The next generation of data transfer is here: USB4. That’s right! USB4 with no space, the clever marketers in charge of that decision have outdone themselves.
While USB4 was announced in 2019, progress on creating compatible devices has been slow. Like everything else in 2020, manufacturers were affected by the pandemic and few devices have been made so far. But, devices are being made!
Keep reading to learn the benefits of USB4, what is different between it and Thunderbolt 4, and how the new connection will affect your portable charging.
As you would expect, USB4 specifications feature many improvements over the USB 3.x cables that might be in your bag. For example, USB4 is faster, more functional, and will have improved compatibility with Thunderbolt 4.
The current max transfer speed of the USB 3.2 is 10 Gbps, which seems fast. However, Thunderbolt 3 featured 40 Gbps of data transfer. USB4 features both 20 Gbps and 40 Gbps.
Why would you want to have two transfer speed options? Well, most people don’t really need to transfer data at a high speed. After all, most of our work is done on the cloud nowadays. However, if you have large files like videos or software you’ll want to make sure you have the 40 Gbps version.
In addition to fast data transfer rates, USB4 allows you to use the USB-C connection to connect a display to a computer or other source. USB4 uses DisplayPort 2.0 in order to provide high-quality video.
DisplayPort alt-mode will allow the Type-C connection to transmit video in 8K HDR. This opens up a world of opportunity for TV alternatives like Roku, Amazon Fire, and projectors. While HDMI cables and DisplayPort cables might not be going anywhere right away, eventually they might be a thing of the past.
You will be able to connect two screens with two separate USB/TB cables. This is a process that is called daisy-chaining. If the displays have the correct ports, you could be able to have two 4K displays through this kind of connection.
The new USB specifications will be fully compatible with Thunderbolt 4. Currently, Thunderbolt 3 is compatible with USB 3.x, for the most part. However, even when this compatibility functions as it is supposed to transfer rates are limited by USB’s slower transfer speeds.
USB4 vs.
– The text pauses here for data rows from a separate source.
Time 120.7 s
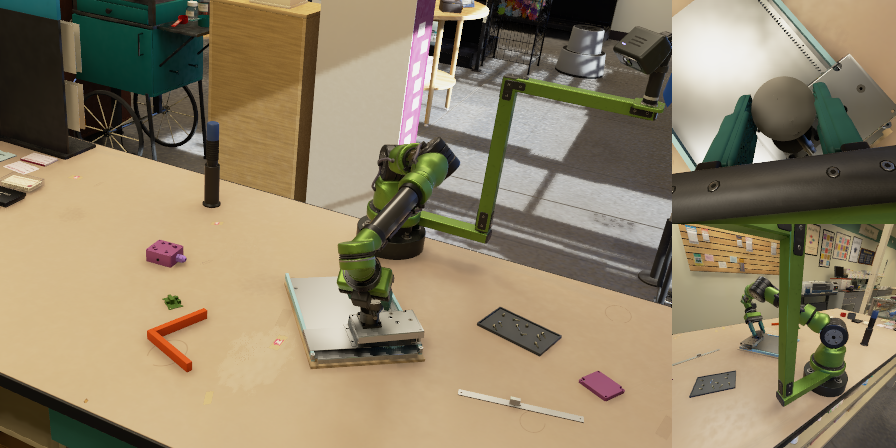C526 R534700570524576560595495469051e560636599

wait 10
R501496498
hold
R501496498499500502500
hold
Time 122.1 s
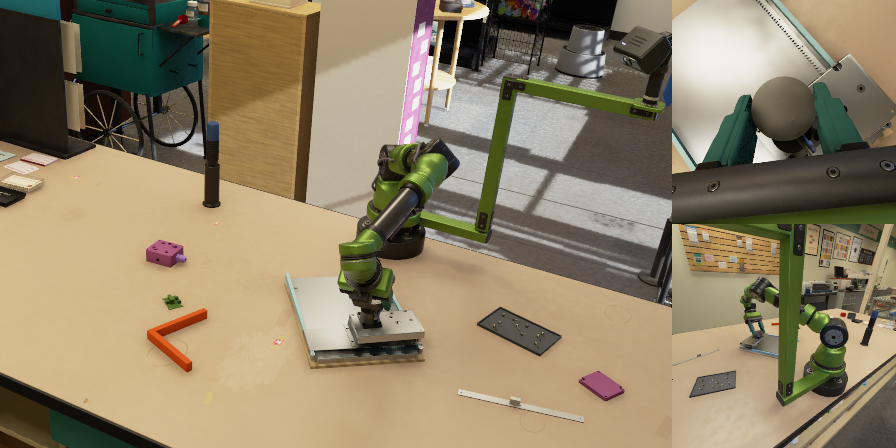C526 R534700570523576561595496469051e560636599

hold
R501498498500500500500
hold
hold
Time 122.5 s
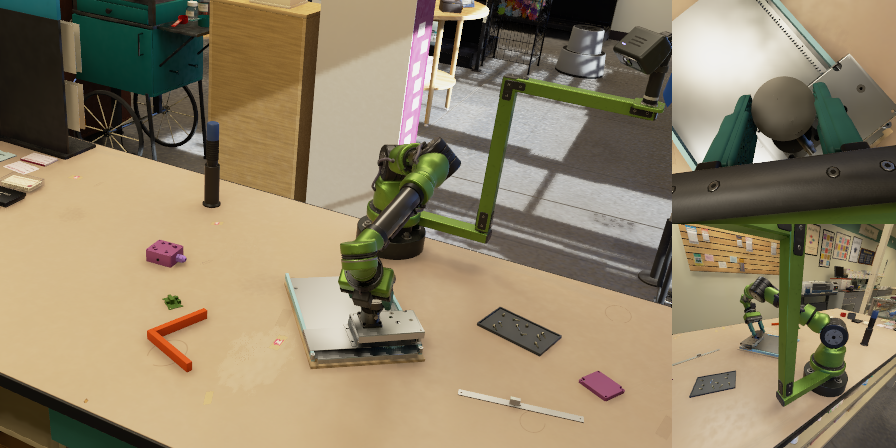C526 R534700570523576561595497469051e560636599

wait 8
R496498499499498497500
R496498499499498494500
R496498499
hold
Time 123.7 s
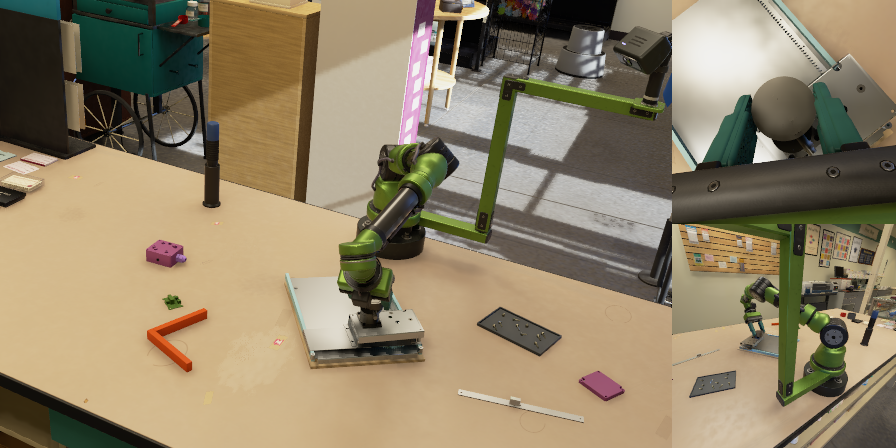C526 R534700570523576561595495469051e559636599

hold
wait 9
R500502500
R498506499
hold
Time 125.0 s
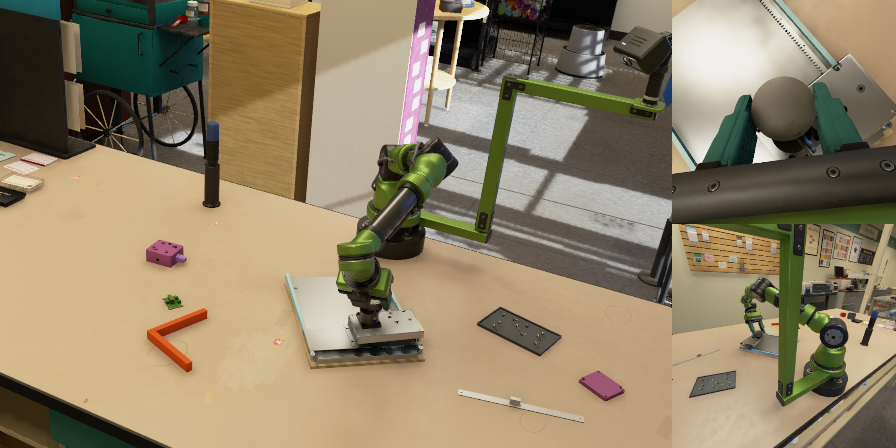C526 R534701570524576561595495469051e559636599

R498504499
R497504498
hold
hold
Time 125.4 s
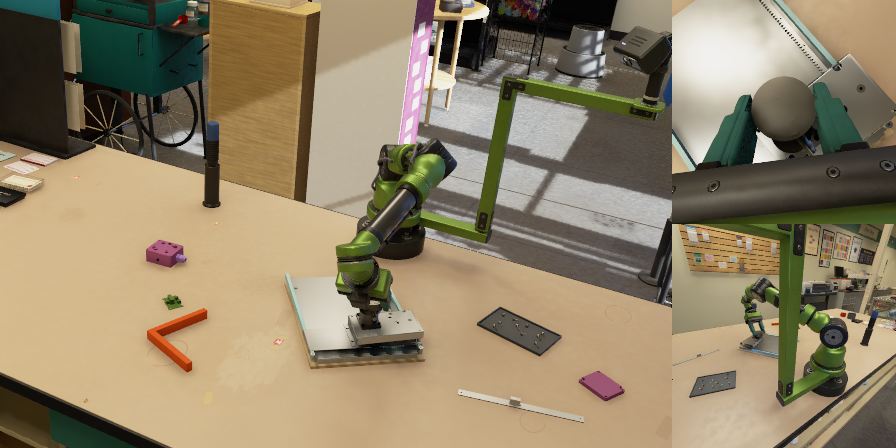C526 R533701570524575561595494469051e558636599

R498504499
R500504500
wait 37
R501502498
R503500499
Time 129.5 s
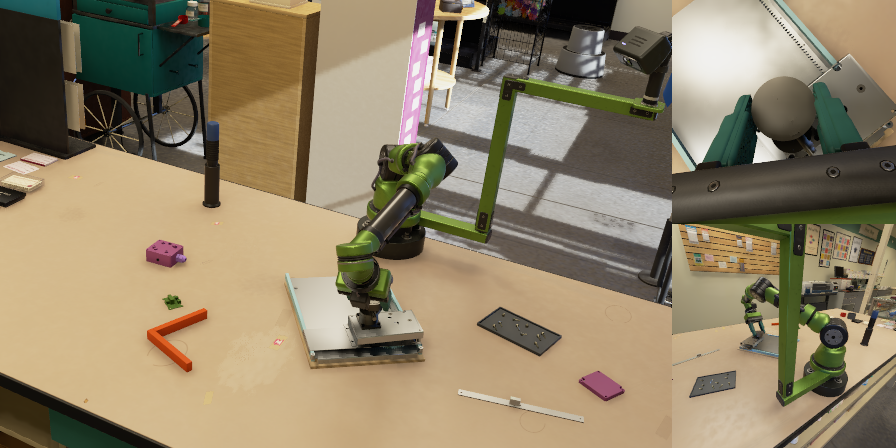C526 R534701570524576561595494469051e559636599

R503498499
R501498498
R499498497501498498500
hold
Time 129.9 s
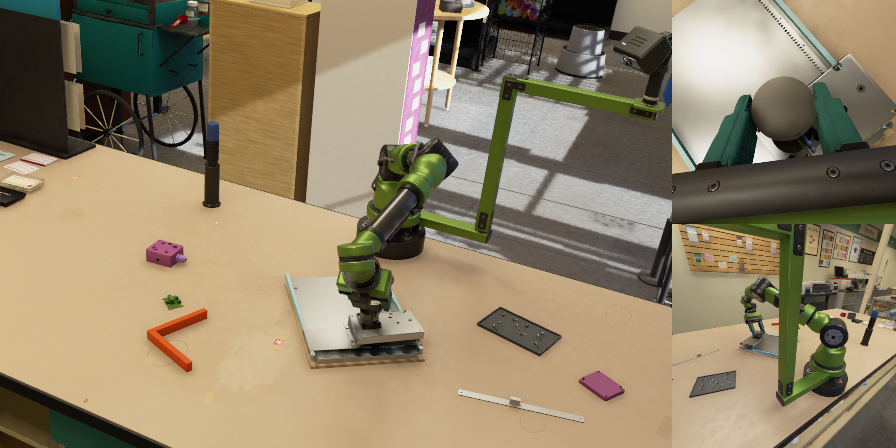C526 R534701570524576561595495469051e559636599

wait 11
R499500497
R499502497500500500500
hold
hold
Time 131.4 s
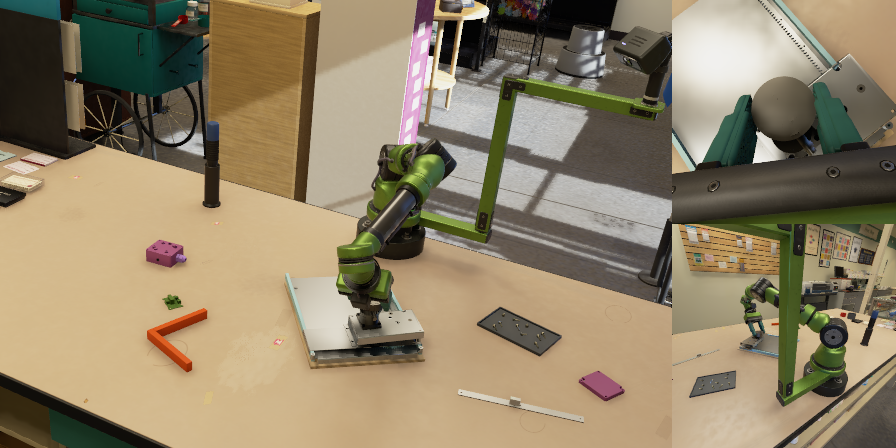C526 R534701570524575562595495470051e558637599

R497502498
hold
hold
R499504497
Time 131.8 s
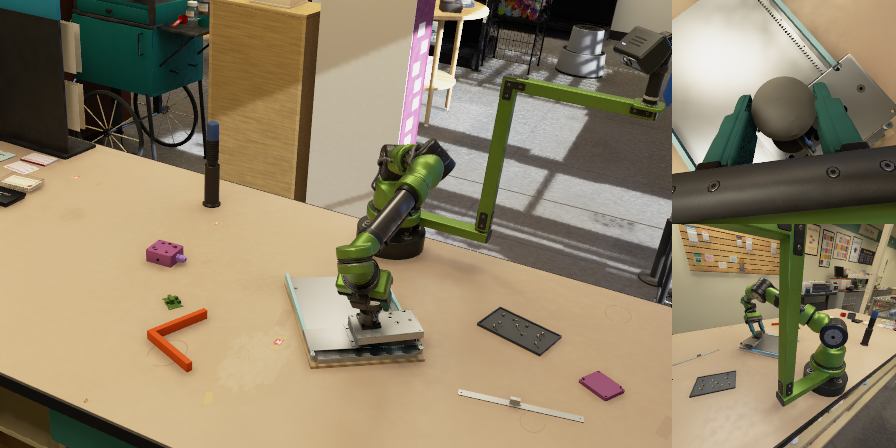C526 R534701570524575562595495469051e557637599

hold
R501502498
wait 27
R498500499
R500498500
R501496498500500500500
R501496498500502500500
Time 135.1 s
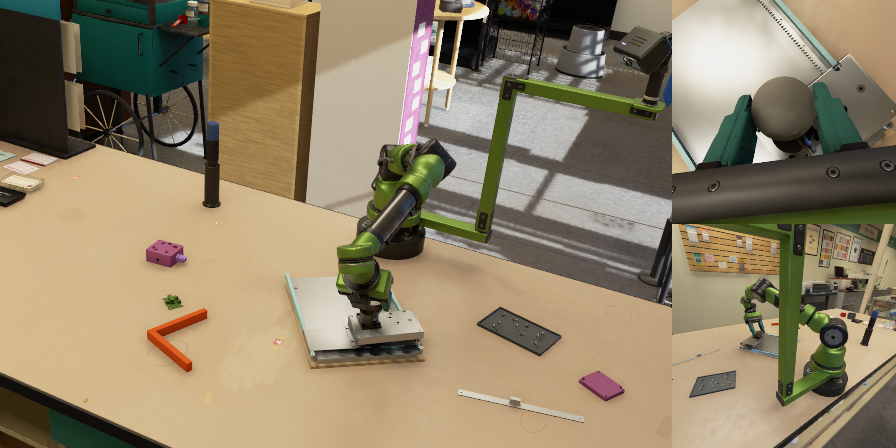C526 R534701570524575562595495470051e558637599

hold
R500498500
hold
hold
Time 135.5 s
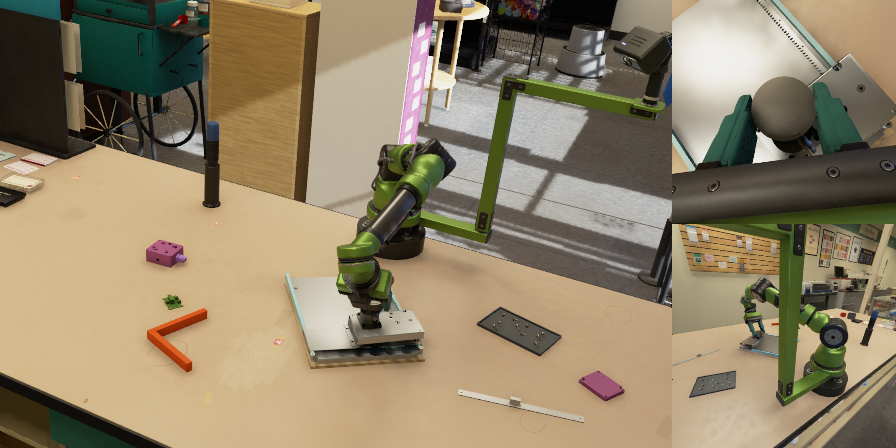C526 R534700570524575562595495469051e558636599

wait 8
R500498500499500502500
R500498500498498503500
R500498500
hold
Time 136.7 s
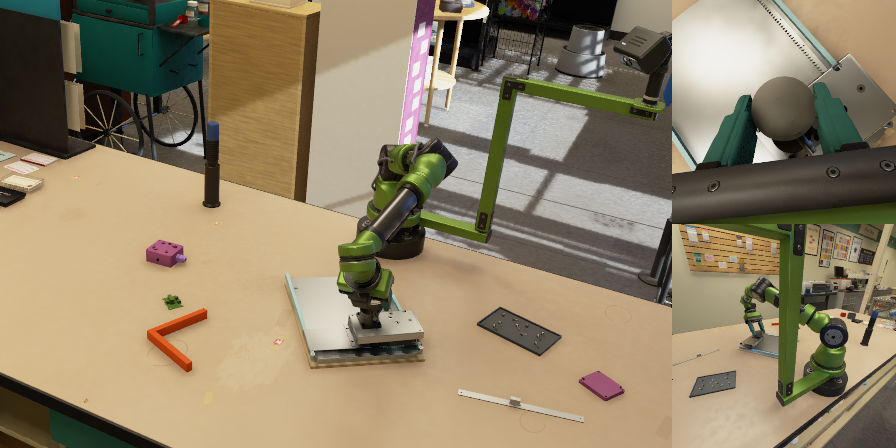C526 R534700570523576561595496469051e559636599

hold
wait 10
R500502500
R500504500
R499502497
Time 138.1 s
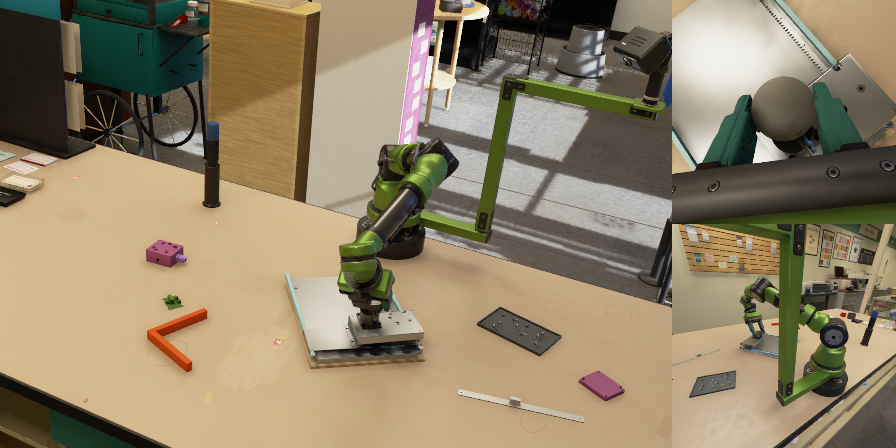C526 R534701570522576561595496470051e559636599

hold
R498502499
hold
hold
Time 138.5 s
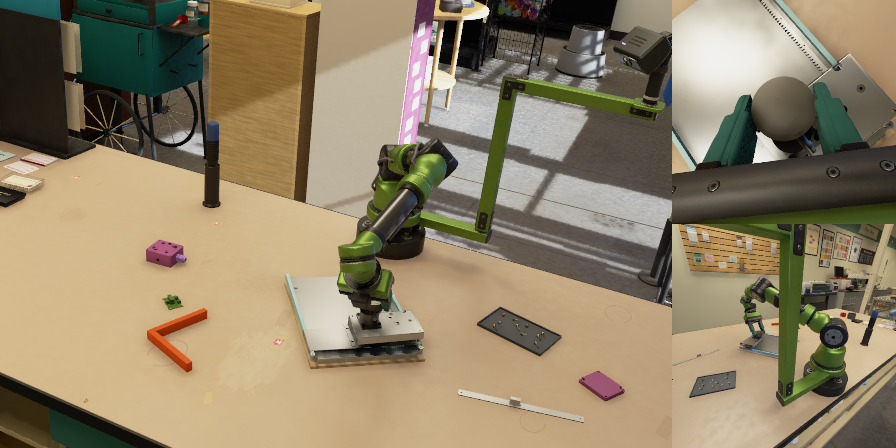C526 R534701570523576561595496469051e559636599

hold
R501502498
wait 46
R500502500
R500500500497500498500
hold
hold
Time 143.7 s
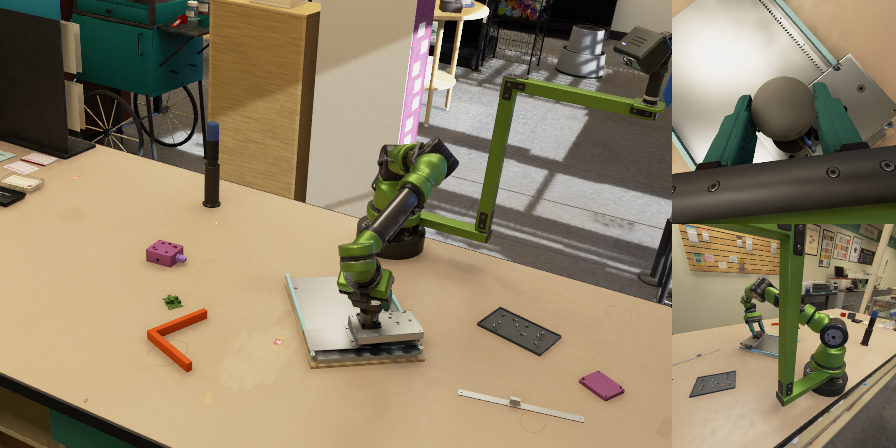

Thunderbolt 4
If you were reading the new features of USB4 and think it looks very similar to Thunderbolt 3 and 4, you are right. For the most part, USB4 and Thunderbolt 4 are the same. Both standards have a maximum data transfer rate of 40 Gbps. Both connection types feature DisplayPort 2.0 for transmitting video. It would be easy for you to be confused about what makes the two standards different. For the most part, Thunderbolt 4 is still better than USB4.
Single Transfer Speed
Thunderbolt only has a single transfer standard of 40 Gbps, but USB4 has two possible transfer speeds. If fast data transfer is something that you want, it would be simpler to just pick a Thunderbolt 4 connection.
Identifying the Connection
It is much easier to identify Thunderbolt 3 and 4 compared to the various generations of USB. Right now, there are very few USB4 devices available. But, one issue is that companies rarely feature the logo of the proper generation of the cable.
The proper USB4 logo is an arch over the number 40 or 20 (depending on which version of USB4 you have) followed by a three-pronged trident. Thunderbolt on the other hand is easily identified but the lightning bolt symbol on the side of the cable with the version number underneath.
USB4 & Charging
USB4 will not increase the charging speeds directly. In a new blog post for developers, USB-IF announced new standards for 140W, 180W, and 240W charging. This will enable you to use a USB cable to charge your high-performance laptops instead of company-specific connectors. However, these new standards aren’t specific to a certain standard of USB cable. If you value speed transfer AND charging speed, you need to read the description of the product carefully.
When Should You Upgrade?
It takes time for companies to implement the new specifications. Furthermore, both ports in the connection need to be USB4 or Thunderbolt in order to benefit from faster transfers, not just the cable. If you have an older port involved in the connection, the connection will be downgraded to whatever that port is capable of supplying.
So, if you buy one device that uses a USB4 connection, you might need to upgrade other pieces of kit too. More monitors will feature USB-C ports in the future, but for now not many do. If you transfer a lot of data to an external hard drive, you might consider buying a new hard drive that uses a Thunderbolt 3, Thunderbolt 4, or USB4 port.
The Future of USB-C
It will be interesting to see if USB and Thunderbolt both exist in 10 years. If the two are essentially interchangeable, do we need both? In any case, the USB-C connection is poised to become the only connection you will need. You can use it to connect to a new TV, computer, or cell phone.
USB4 will allow people that never experienced the fast Thunderbolt transfer rates to do so. But, how important are USB-C cables to transferring data anyway? Cloud storage and high-speed 5G internet will allow you to have your data on any device, whenever you want it. The product improvements for USB4 show that data transfer speed is still a priority for USB-IF and cable manufacturers.